On aerospace and defense, overall, we saw a rate of expansion of 16% with aero OEM up 25%, and aero commercial distribution up 42.8%. The demand drivers here continue to be the large plane builders and their supply chain in support of production for Boeing and Airbus 737, 787, A320 and A330 principally, as well as other producers of business jets and a myriad of subcontractors needed to support the industry. Additional volume increases were felt from our space initiatives and we saw demand for products to support the new field for -- of [aerotaxis] beginning to trickle in.
As mentioned in previous calls, we expect to see increased demand, creating double-digit growth from the plane builders for many quarters to come as they continue to aggressively expand build rates. We continue to add resources and planning to support these increased rates, as well as we expect expanded work statements.
To summarize, for the period, RBC saw growth in revenue of 9.9% and an adjusted EBITDA expansion of 16% against the same quarter last year.
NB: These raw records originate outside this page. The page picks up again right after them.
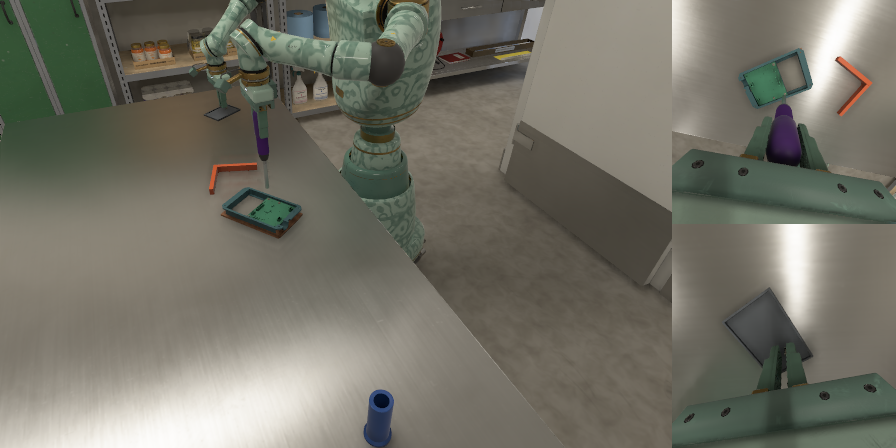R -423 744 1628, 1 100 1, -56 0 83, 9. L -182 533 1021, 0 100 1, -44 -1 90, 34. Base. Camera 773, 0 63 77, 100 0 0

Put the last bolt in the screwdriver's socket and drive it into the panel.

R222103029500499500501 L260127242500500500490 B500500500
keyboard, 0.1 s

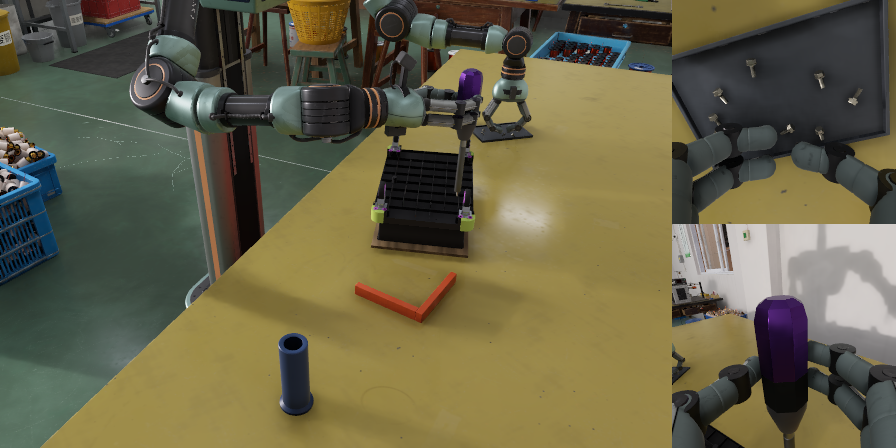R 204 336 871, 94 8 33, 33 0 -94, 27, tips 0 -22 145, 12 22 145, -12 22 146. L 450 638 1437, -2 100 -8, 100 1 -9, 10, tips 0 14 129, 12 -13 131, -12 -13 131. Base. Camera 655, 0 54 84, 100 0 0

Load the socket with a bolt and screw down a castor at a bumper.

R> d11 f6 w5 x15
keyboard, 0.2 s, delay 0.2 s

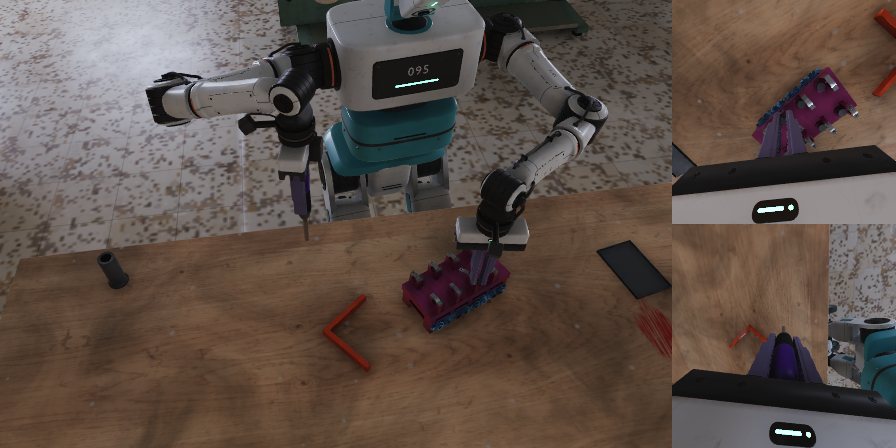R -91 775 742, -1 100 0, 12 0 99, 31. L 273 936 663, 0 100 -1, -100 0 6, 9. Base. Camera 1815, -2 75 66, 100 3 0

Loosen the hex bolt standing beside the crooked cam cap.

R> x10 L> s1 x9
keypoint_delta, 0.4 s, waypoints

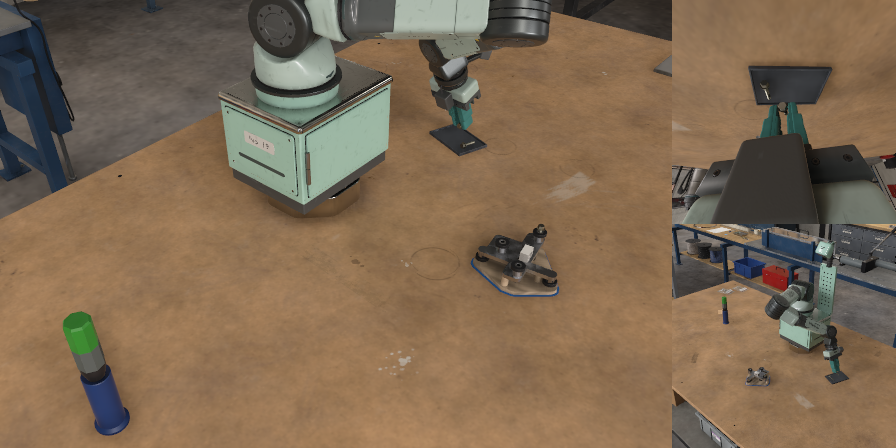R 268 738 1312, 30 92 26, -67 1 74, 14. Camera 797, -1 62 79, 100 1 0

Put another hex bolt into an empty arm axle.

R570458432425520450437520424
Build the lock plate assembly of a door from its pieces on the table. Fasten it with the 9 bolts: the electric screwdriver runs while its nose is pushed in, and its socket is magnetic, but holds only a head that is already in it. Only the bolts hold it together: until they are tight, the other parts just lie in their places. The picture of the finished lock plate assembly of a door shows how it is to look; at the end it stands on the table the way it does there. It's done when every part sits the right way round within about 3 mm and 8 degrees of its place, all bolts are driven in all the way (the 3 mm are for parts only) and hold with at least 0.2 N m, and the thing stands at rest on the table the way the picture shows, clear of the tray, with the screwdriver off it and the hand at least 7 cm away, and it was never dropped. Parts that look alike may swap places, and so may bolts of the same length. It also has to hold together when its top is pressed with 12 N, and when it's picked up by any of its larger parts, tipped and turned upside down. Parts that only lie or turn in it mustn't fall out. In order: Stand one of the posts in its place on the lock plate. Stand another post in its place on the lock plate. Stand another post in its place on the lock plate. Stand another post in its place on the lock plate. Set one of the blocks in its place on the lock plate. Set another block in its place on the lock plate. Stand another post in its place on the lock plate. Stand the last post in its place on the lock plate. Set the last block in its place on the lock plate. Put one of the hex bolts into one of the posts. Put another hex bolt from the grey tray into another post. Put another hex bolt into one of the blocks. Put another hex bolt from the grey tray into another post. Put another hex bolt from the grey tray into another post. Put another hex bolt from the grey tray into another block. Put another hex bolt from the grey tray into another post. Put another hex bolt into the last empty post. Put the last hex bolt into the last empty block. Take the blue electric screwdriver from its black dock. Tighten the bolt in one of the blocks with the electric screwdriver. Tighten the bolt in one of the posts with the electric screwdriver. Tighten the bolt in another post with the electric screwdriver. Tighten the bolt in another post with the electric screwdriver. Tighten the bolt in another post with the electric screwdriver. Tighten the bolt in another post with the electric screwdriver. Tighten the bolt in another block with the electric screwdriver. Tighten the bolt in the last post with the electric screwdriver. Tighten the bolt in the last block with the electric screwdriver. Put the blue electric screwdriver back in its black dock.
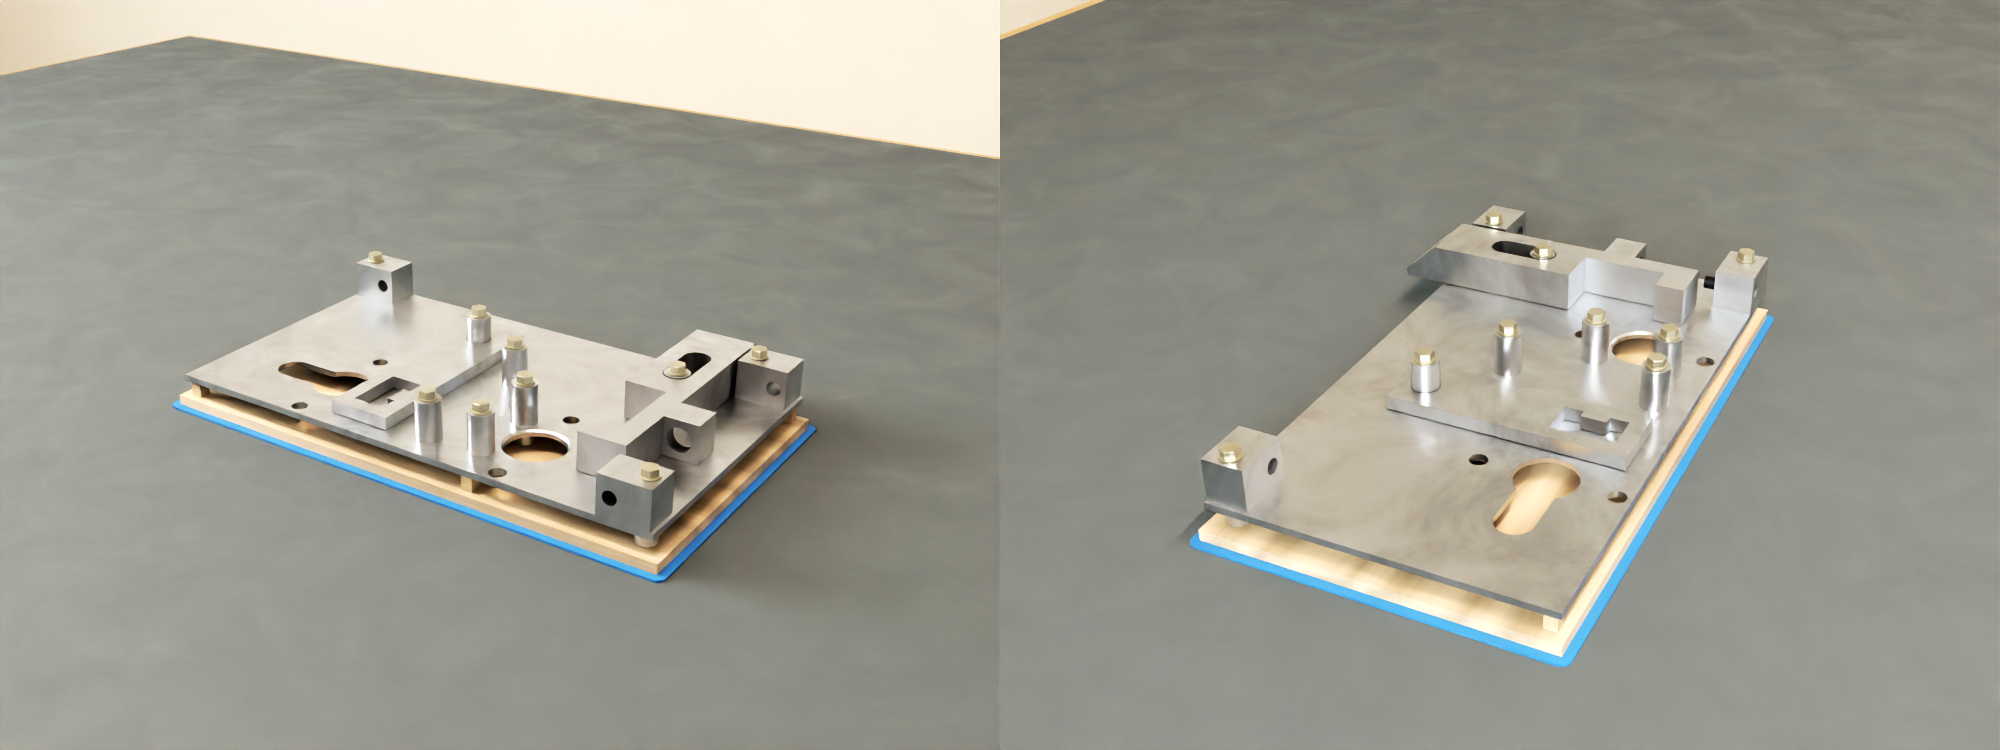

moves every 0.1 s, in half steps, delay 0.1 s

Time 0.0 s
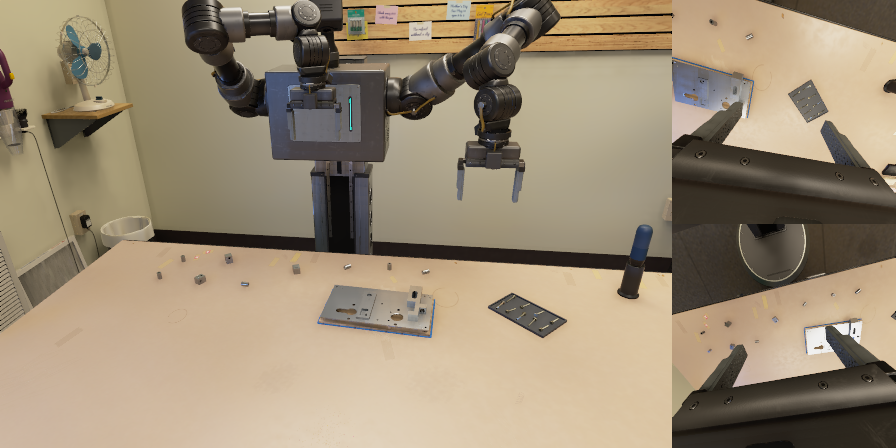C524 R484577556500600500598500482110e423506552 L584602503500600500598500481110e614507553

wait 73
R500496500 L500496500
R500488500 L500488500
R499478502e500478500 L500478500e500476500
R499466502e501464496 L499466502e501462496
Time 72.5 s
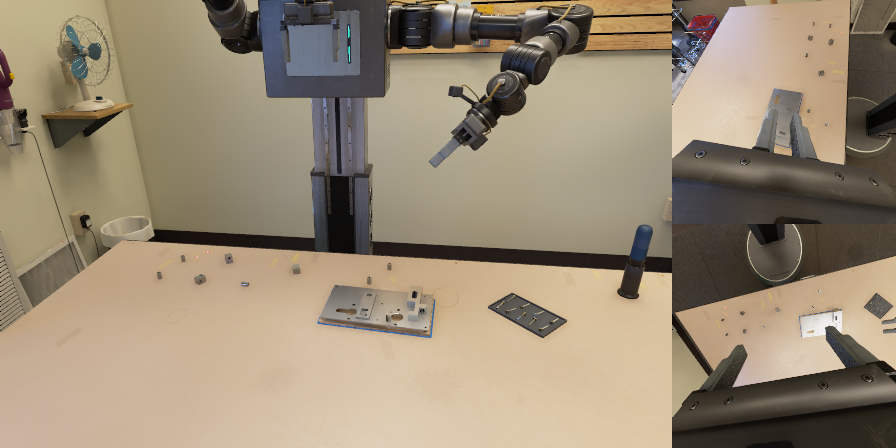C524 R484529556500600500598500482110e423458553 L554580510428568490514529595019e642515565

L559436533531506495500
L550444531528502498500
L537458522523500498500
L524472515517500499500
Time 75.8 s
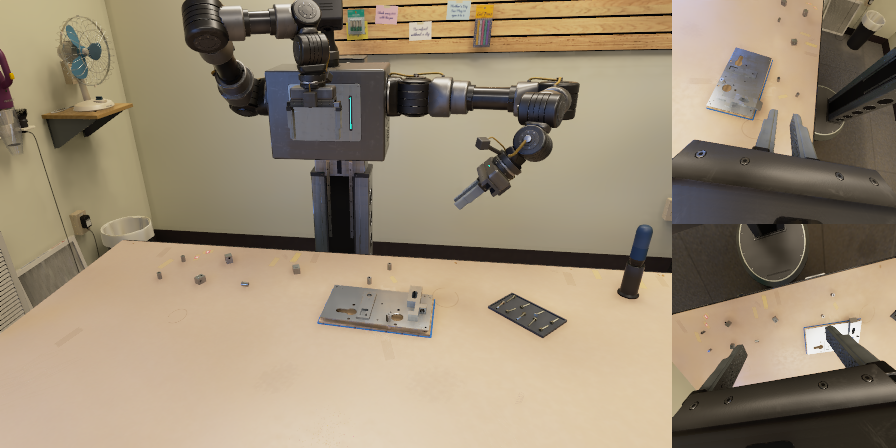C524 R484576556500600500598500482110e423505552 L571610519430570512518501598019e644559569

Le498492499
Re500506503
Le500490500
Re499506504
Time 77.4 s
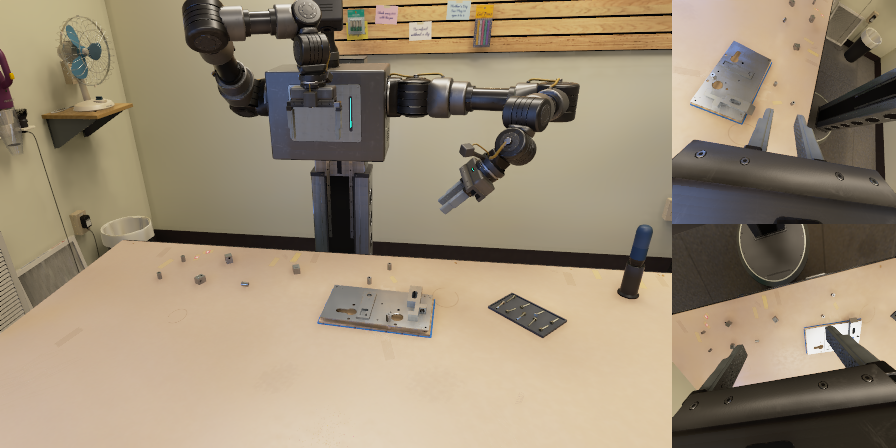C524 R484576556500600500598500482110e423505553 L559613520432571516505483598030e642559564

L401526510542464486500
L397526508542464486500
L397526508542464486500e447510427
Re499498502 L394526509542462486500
Regarding our first quarter of 2024, we are expecting sales to be somewhere between $380 million and $390 million range.
And I'll now turn the call over to Rob for more detail on the financial performance.
Thank you, Mike. SG&A for the fourth quarter of fiscal 2023 was $59.6 million compared to $54.5 million for the same period last year. As a percentage of net sales SG&A was 15.1% for the fourth quarter compared to 15.2% the same period last year. Looking forward SG&A as a percentage of net sales is expected to be between 15.75% and 16% of sales in the first quarter, including approximately $3 million to $4 million of stock-based compensation expense.
Other operating expenses for the fourth quarter of fiscal 2023 totaled $20.7 million compared to $23.7 million for the same period last year. For the fourth quarter of fiscal '23, other operating expenses included $17.7 million of amortization of intangible assets, $2.5 million of restructuring costs associated with our South Carolina operations, and $0.5 million of other items. For the fourth quarter of fiscal 2022, other operating expenses consisted primarily of $17.2 million of amortization of intangible assets, $5.7 million of costs associated with the Dodge acquisition, and $0.8 million of other items.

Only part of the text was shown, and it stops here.